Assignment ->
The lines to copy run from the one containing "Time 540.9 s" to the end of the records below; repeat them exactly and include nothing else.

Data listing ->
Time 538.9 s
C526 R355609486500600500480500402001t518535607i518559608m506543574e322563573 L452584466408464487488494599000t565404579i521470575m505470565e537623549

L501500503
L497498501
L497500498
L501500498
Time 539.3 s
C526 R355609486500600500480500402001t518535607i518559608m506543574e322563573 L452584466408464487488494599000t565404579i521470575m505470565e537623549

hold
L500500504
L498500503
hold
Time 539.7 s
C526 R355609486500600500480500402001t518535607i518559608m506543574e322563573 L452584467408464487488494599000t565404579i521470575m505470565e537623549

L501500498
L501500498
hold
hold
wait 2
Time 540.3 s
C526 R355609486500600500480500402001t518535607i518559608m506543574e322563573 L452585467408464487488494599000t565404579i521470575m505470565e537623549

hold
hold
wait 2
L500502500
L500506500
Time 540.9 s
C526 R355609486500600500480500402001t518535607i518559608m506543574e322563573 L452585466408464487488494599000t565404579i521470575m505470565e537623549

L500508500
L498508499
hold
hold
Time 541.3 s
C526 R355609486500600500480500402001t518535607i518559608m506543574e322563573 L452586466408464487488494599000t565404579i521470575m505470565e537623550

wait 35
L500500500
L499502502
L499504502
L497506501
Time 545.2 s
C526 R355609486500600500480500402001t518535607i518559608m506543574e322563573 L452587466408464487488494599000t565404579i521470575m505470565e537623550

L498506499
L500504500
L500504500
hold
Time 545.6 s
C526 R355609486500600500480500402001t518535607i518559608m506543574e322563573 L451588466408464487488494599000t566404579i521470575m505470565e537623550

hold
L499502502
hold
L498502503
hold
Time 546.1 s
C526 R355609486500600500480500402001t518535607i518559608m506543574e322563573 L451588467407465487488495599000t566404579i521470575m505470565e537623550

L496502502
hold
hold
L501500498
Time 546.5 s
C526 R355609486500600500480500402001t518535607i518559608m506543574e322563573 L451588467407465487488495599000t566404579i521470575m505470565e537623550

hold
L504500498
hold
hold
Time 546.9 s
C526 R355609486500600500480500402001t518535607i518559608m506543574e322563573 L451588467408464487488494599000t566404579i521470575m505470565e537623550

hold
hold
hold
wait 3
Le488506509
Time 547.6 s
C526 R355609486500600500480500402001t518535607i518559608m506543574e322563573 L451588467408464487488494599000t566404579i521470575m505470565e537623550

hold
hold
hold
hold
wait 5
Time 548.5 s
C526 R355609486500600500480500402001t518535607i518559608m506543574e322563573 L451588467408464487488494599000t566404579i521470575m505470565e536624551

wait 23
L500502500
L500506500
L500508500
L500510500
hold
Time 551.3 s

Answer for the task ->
Time 540.9 s
C526 R355609486500600500480500402001t518535607i518559608m506543574e322563573 L452585466408464487488494599000t565404579i521470575m505470565e537623549

L500508500
L498508499
hold
hold
Time 541.3 s
C526 R355609486500600500480500402001t518535607i518559608m506543574e322563573 L452586466408464487488494599000t565404579i521470575m505470565e537623550

wait 35
L500500500
L499502502
L499504502
L497506501
Time 545.2 s
C526 R355609486500600500480500402001t518535607i518559608m506543574e322563573 L452587466408464487488494599000t565404579i521470575m505470565e537623550

L498506499
L500504500
L500504500
hold
Time 545.6 s
C526 R355609486500600500480500402001t518535607i518559608m506543574e322563573 L451588466408464487488494599000t566404579i521470575m505470565e537623550

hold
L499502502
hold
L498502503
hold
Time 546.1 s
C526 R355609486500600500480500402001t518535607i518559608m506543574e322563573 L451588467407465487488495599000t566404579i521470575m505470565e537623550

L496502502
hold
hold
L501500498
Time 546.5 s
C526 R355609486500600500480500402001t518535607i518559608m506543574e322563573 L451588467407465487488495599000t566404579i521470575m505470565e537623550

hold
L504500498
hold
hold
Time 546.9 s
C526 R355609486500600500480500402001t518535607i518559608m506543574e322563573 L451588467408464487488494599000t566404579i521470575m505470565e537623550

hold
hold
hold
wait 3
Le488506509
Time 547.6 s
C526 R355609486500600500480500402001t518535607i518559608m506543574e322563573 L451588467408464487488494599000t566404579i521470575m505470565e537623550

hold
hold
hold
hold
wait 5
Time 548.5 s
C526 R355609486500600500480500402001t518535607i518559608m506543574e322563573 L451588467408464487488494599000t566404579i521470575m505470565e536624551

wait 23
L500502500
L500506500
L500508500
L500510500
hold
Time 551.3 s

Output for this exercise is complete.